You are viewing a plain text version of this content. The canonical link for it is here.

Posted to dev@hbase.apache.org by Mike Drob <ma...@cloudera.com> on 2018/03/10 20:12:01 UTC

Questions about synchronization in compaction pipeline

Hi devs,

I was reading through HBASE-17434 trying to understand why we have two
linked lists in compaction pipeline and I'm having trouble following the
conversation there, especially since it seems intertwined with HBASE-17379
and jumps back and forth a few times.

It looks like we are implementing our own copy-on-write list, and there is
a claim that addFirst is faster on a LinkedList than an array based list. I
am concerned about the LL copy in pushHead - even if addFirst is faster, a
LL copy is fairly slow and likely loses us any gains. Also, I'm a little
dubious on the use of LL given that we support a replaceAtIndex which will
be much faster in an array.

Can we improve by using an ArrayDeque?

Eschar, Anastasia, WDYT?

Thanks,
Mike

Some observations about performance -
https://stuartmarks.wordpress.com/2015/12/18/some-java-list-benchmarks/

Re: Questions about synchronization in compaction pipeline

Posted by Anastasia Braginsky <an...@oath.com.INVALID>.

 Hi Mike,
Thanks for being interested in the CompactionPipeline implementation. It is pleasure to discuss it with you.
Regarding that we are implementing our own copy-on-write (COW) list. May be it is close, but in classic COW, everybody is sharing the same read-only copy and when someone tries to write on this copy it gets its own/personal copy updated according to this write. This is not what happens in the pipeline. In pipeline we let everyone read the same read-only copy, because read accesses are more frequent. When rare update to the pipeline happens, it is synchronized on the pipeline itself (writable) and the the read-only copy is updated (quickly). So all this is done for a faster synchronization. Anyway I am not aware of some from-the-shelf Java list, giving me the same synchronization as I want. Please update me if I am wrong.
Regarding "I am concerned about the LL copy in pushHead - even if addFirst is faster, a LL copy is fairly slow and likely loses us any gains". As you can see, recreation of the read-only-copy happens anytime the background pipeline changes (addFirst, swap, replaceAtIndex), which are rare operations happening on snapshot, compaction, flattening, respectively. The copy of the segment after all is the copy of the references without copying the entire data itself. We had previous type of synchronization before (without read-only-copy) and it was slower. So if you believe, read-only-copy creation is a key for some performance problem, please give provide any measurements.
Regarding "Also, I'm a little dubious on the use of LL given that we support a replaceAtIndex which will be much faster in an array". Generally I agree that change the implementation of "readOnlyCopy" from LinkedList to ArrayList, might be beneficial here. Specially for the replaceAtIndex case. I don't see how ArrayDeque helps us.
Thanks,Anastasia
    On Sunday, March 11, 2018, 8:06:05 AM GMT+2, 张铎(Duo Zhang) <pa...@gmail.com> wrote:  
 
 I believe the comments there are mainly about concurrency problem, not for
linked list vs. array list, at least for me...

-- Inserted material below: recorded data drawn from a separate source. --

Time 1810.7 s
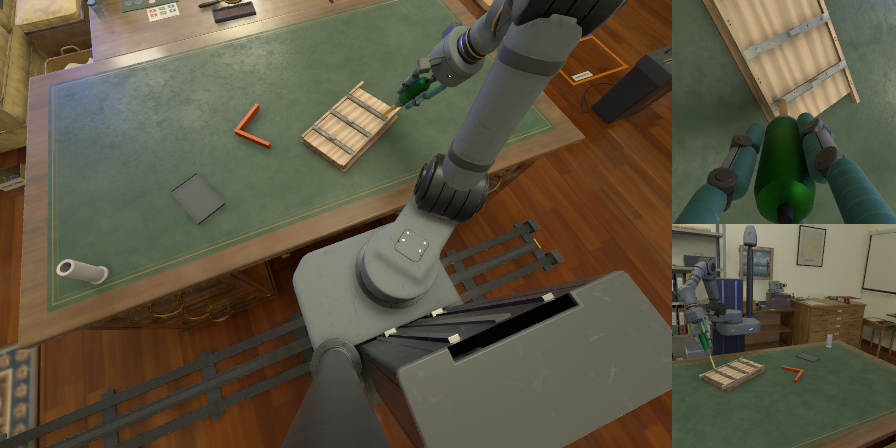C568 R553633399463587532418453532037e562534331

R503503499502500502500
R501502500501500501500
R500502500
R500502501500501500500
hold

2018-03-11 4:12 GMT+08:00 Mike Drob <ma...@cloudera.com>:

> Hi devs,
>
> I was reading through HBASE-17434 trying to understand why we have two
> linked lists in compaction pipeline and I'm having trouble following the
> conversation there, especially since it seems intertwined with HBASE-17379
> and jumps back and forth a few times.
>
> It looks like we are implementing our own copy-on-write list, and there is
> a claim that addFirst is faster on a LinkedList than an array based list. I
> am concerned about the LL copy in pushHead - even if addFirst is faster, a
> LL copy is fairly slow and likely loses us any gains. Also, I'm a little
> dubious on the use of LL given that we support a replaceAtIndex which will
> be much faster in an array.
>
> Can we improve by using an ArrayDeque?
>
> Eschar, Anastasia, WDYT?
>
> Thanks,
> Mike
>
> Some observations about performance -
> https://stuartmarks.wordpress.com/2015/12/18/some-java-list-benchmarks/
>

Re: Questions about synchronization in compaction pipeline

Posted by "张铎 (Duo Zhang)" <pa...@gmail.com>.

I believe the comments there are mainly about concurrency problem, not for
linked list vs. array list, at least for me...

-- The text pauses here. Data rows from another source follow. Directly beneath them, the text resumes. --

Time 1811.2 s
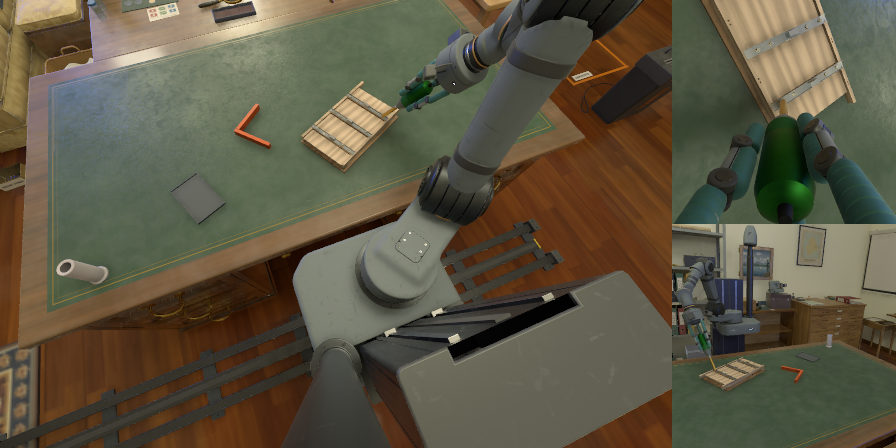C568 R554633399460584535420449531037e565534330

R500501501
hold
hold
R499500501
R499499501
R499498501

2018-03-11 4:12 GMT+08:00 Mike Drob <ma...@cloudera.com>:

> Hi devs,
>
> I was reading through HBASE-17434 trying to understand why we have two
> linked lists in compaction pipeline and I'm having trouble following the
> conversation there, especially since it seems intertwined with HBASE-17379
> and jumps back and forth a few times.
>
> It looks like we are implementing our own copy-on-write list, and there is
> a claim that addFirst is faster on a LinkedList than an array based list. I
> am concerned about the LL copy in pushHead - even if addFirst is faster, a
> LL copy is fairly slow and likely loses us any gains. Also, I'm a little
> dubious on the use of LL given that we support a replaceAtIndex which will
> be much faster in an array.
>
> Can we improve by using an ArrayDeque?
>
> Eschar, Anastasia, WDYT?
>
> Thanks,
> Mike
>
> Some observations about performance -
> https://stuartmarks.wordpress.com/2015/12/18/some-java-list-benchmarks/
>

Re: Questions about synchronization in compaction pipeline

Posted by Eshcar Hillel <es...@oath.com.INVALID>.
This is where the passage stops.